Жалел ли Масканин? Разве можно десять потерянных суток отпуска обозначить одной жалостью? Или самой желчной досадой? Эти десять суток он мог провести дома в семье. Десять суток как десять лет жизни. Бездарно потерянного времени не вернёшь и пенять на кого-то глупо. Да и не в привычке Максима было обвинять кого бы то ни было в своих невзгодах. А в груди у него всё клокотало.
– Все твои беды от тебя самого происходят, – заметил Муранов, растирая по полу окурок.
– Тоже мне новость.
– Мда… Всё-то ты понимаешь, Масканин, но упорно продолжаешь без мыла в жопу лезть…
– Я сам себе мыло. Муранов хмыкнул, растянул губы в деревянной улыбке и выдал с поддёвкой:
– Уж это точно!.. Ты сейчас в интересном положеньеце находишься. По одной линии тебя к награде представляют, по другой дело возбудили. Хорошо, если вечным поручиком будешь.

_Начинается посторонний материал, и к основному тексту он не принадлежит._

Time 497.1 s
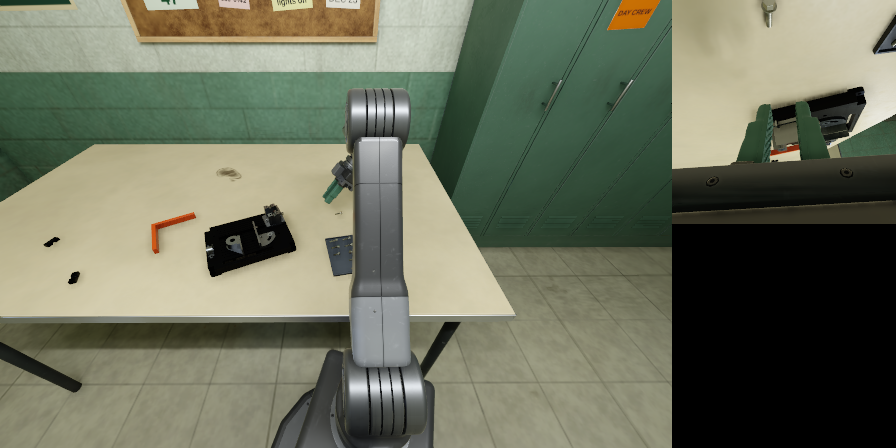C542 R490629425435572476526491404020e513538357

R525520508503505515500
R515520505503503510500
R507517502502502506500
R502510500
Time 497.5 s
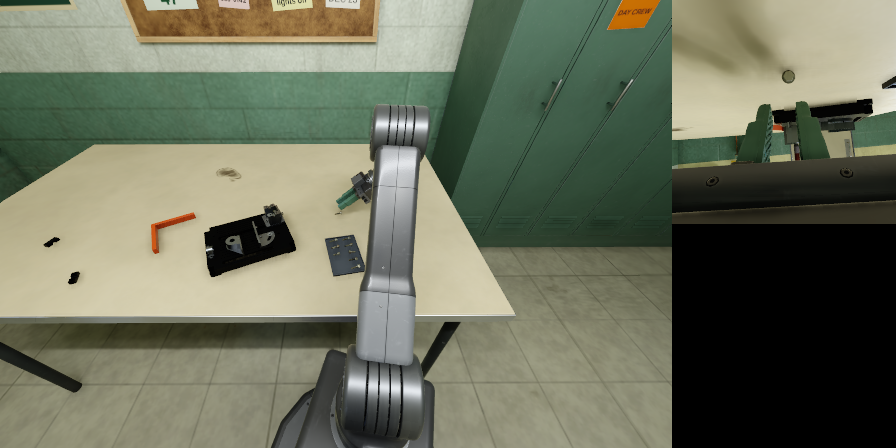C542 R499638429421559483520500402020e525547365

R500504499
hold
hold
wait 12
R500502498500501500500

– Я уже был вечным прапором.
– Ну что ты будешь делать… – досадливо сказал ротмистр. – Не смогу же я вечно с тобой сюсюкаться. Ну всё с тобой не так. В званиях растёшь, а наград лишают. Обычно наоборот. Со складом тем я едва расхлебался, теперь вот это… Тот майор на тебя такую телегу накатал… – Муранов поморщился от собственных слов, подозревая, что употреблению жаргонных словечек тюремные стены поспособствовали. – Н-да…

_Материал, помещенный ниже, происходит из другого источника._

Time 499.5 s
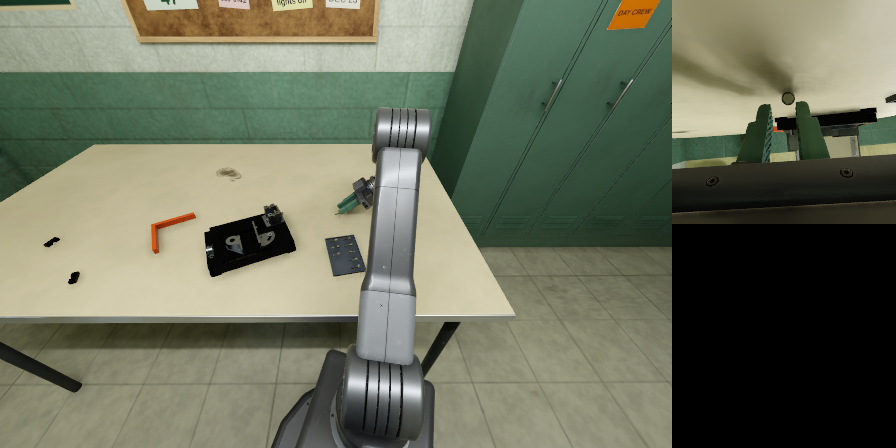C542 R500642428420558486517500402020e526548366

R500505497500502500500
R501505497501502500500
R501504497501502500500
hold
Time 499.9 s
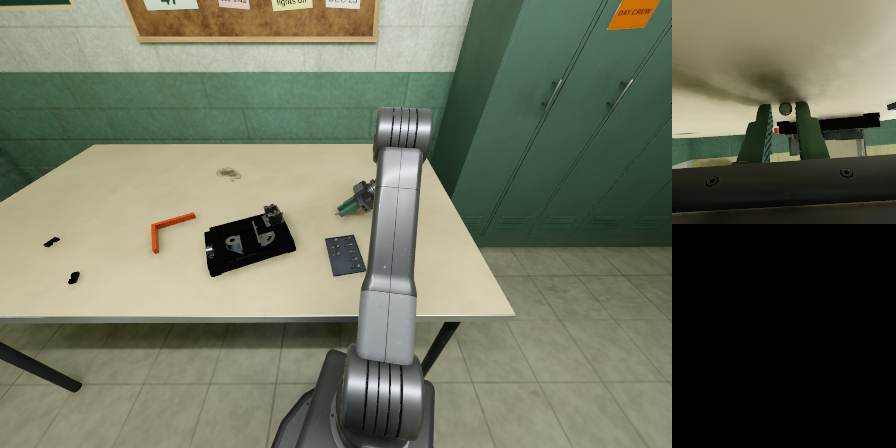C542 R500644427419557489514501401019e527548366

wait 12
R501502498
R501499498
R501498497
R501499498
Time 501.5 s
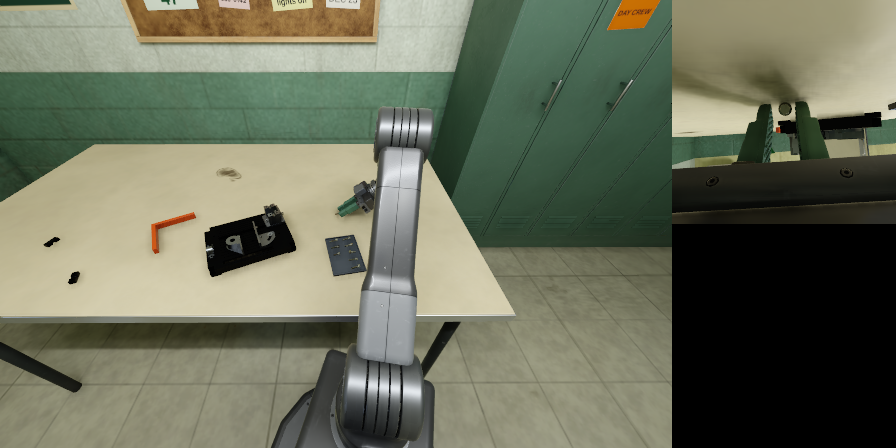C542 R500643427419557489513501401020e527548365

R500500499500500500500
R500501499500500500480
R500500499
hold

– Пусть эта крыса радуется, что жив остался.
– Дур-рак ты, Масканин! Думаешь, в то что камень ты бросил, кто-то верит? Нет. Просто удобно это для прокурорских. Они на тех водил надавили, так что правду знают. Но она им ни к чему. Там такая фигня творилась… В общем, две статьи тебе за майора шьют.
– Тогда почему я ещё гуляю? – Масканин тут же усмехнулся, сообразив, что ляпнул не то. Но Муранов не захотел обращать на это внимание.
– Потому что прокурорам укорот дали. Мальцев даже резолюцию поставил, мол, нечего всякой ерундой заниматься… – тут Муранов заметил, что названная им фамилия ничего Масканину не говорит. – Мальцев – это прокурор нашей армии. Сам Дед за тебя ввязался. А он теперь на полк встал, если ты не в курсе. Короче, суд офицерской чести тебя ждёт.
– Суда я не боюсь. Я делал, что должен был.
– А кто спорит? Но не надо было интенданта вырубать.
Надо – не надо, для Масканина это не имело значения, так как прошлое всегда остаётся прошлым и изменению не подлежит. Что толку думать: 'а что было бы если бы'? Он задумался о комбате, верней теперь уже командире полка. Аршеневский решил его прикрыть? Выходит, решил. Впрочем, зная Деда, это не удивляло. Если Аршеневский может что-то сделать, то он делает. А с полковниками в русской армии никакой прокурор не поспорит, тем более с Дедом. И назначать суд офицерской чести – это прерогатива командира части. Максим же за собой вины не чувствовал и суда не боялся.